BEING Yourself
In a pivotal scene from Elia Kazan’s 1955 John Steinbeck adaptation, East of Eden, wayward son Cal Trask (James Dean) presents his father Adam (Raymond Massey) with a wad of money, earned from his wartime bean-growing business. The intention of his gesture is to win respect and affection. Adam, viewing the venture as a form of war-profiteering, refuses to accept the gift, and says, “I’d be happy if you’d give me something like your brother’s given me.
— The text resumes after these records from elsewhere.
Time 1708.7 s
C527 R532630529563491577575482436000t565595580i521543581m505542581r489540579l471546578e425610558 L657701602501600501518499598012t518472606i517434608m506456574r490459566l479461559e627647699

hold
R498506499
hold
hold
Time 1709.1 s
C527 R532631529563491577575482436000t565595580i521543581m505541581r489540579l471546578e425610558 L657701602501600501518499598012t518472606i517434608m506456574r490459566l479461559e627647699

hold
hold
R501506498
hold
Something honest and human and good.” Cal, devastated by what he views as another emotional rejection, wails as he tearfully embraces his shocked father, then flees the house. It’s a strikingly unvain performance from Dean, his anguish palpable enough that audiences might recoil, uncomfortable with such a naked theatrical display. But it’s real – a fullbodied, shaking and yowling portrait of defeat.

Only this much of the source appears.